Categories
Internet linux Microsoft Web Trends

Solr

Solr is the popular, blazing fast open source enterprise search platform from the Apache Lucene project. Its major features include powerful full-text search, hit highlighting, faceted search, dynamic clustering, database integration, and rich document (e.g., Word, PDF) handling. Solr is highly scalable, providing distributed search and index replication, and it powers the search and navigation features of many of the world’s largest internet sites.
Solr is written in Java and runs as a standalone full-text search server within a servlet container such as Tomcat. Solr uses the Lucene Java search library at its core for full-text indexing and search, and has REST-like HTTP/XML and JSON APIs that make it easy to use from virtually any programming language. Solr’s powerful external configuration allows it to be tailored to almost any type of application without Java coding, and it has an extensive plugin architecture when more advanced customization is required.
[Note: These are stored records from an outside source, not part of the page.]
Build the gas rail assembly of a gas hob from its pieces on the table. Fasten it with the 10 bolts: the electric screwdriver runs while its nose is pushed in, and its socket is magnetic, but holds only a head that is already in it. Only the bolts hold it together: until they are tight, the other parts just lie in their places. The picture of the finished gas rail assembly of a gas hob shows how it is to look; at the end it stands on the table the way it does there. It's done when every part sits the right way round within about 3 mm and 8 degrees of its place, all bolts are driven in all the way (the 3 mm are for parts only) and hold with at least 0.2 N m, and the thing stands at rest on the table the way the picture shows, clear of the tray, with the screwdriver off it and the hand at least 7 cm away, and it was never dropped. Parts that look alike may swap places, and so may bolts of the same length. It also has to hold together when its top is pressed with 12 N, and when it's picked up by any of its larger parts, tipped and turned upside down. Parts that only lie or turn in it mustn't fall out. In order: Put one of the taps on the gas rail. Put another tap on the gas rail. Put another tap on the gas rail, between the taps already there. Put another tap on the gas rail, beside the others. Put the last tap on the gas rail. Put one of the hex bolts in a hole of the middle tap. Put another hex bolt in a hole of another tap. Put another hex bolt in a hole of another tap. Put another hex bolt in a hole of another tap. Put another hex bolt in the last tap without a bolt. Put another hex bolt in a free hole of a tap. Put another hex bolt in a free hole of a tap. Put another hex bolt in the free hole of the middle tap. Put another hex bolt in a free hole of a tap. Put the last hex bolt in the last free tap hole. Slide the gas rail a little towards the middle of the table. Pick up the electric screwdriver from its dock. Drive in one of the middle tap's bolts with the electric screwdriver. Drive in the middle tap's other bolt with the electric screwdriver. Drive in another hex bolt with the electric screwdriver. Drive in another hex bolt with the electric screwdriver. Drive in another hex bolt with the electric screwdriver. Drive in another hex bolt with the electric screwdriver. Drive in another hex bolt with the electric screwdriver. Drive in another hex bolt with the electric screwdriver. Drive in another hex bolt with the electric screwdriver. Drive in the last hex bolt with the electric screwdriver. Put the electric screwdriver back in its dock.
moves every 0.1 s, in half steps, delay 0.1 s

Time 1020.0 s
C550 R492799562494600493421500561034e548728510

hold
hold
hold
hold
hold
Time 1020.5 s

Solr is a layer of code on top of Lucene that transforms Lucene into a search platform for building search applications. Solr was created by Yonik Seeley while at CNET and contributed to Apache by CNET. Solr provides the following capabilities:

1. Web service: Solr places Lucene over HTTP, allowing programs written in any language to invoke Lucene
2. XML-based schema for managing indexed fields and their characteristics
3. System administration tools for configuration, data loading, index replication, statistics, logging and cache management
4. Large scale distributed search
5. Fixed/paid result list placement
6. Faceting — the dynamic clustering of items or search results into categories that lets users drill into search results (or even skip searching entirely) by any value in any field, as seen on popular ecommerce sites such as Amazon

Most users building Lucene-based search applications will find they can do so more quickly if they start with Solr since it contains many of the capabilities needed to turn a core search capability into a full-fledged search application. Most of the more recent large Lucene-based installations mentioned above use Solr, including AOL, Comcast Interactive Media and Netflix, and of course CNET. However, as in any open layered environment, users can still choose to work directly with the underlying Lucene library, perhaps to manipulate or exploit lower level Lucene capabilities.

Feature List of Solr

1) Faceted search
2) Full-text search
3) Hit highlighting
4) Dynamic clustering
5) Sorting
6) Filtering
7) Spell checking
8) Elevation
9) Boosting at index and query time
10) “Did you mean” spell checking
11) Finding Documents that are “More like this”
12) Overriding search results based on editorial input (also known as paid placement)
13) Term
14) Term Frequency
15) Position (based on analysis)
16) Offset (character based)
17) IDF – Inverse Document Frequency
18) CopyField functionality allows indexing a single field multiple ways, or combining multiple fields into a single searchable field

Query

1 HTTP interface with configurable response formats (XML/XSLT, JSON, Python, Ruby)
2 Sort by any number of fields
3 Advanced DisMax query parser for high relevancy results from user-entered queries
4 Highlighted context snippets
5 Faceted Searching based on unique field values and explicit queries
6 Spelling suggestions for user queries
7 More Like This suggestions for given document
8 Constant scoring range and prefix queries – no idf, coord, or lengthNorm factors, and no restriction on the number of terms the query matches.
9 Function Query – influence the score by a function of a field’s numeric value or ordinal
10 Date Math – specify dates relative to “NOW” in queries and updates
11 Performance Optimizations

Cache in Solr

Solr caches are associated with an Index Searcher — a particular ‘view’ of the index that doesn’t change. So as long as that Index Searcher is being used, any items in the cache will be valid and available for reuse. Caching in Solr is unlike ordinary caches in that Solr cached objects will not expire after a certain period of time; rather, cached objects will be valid as long as the Index Searcher is valid.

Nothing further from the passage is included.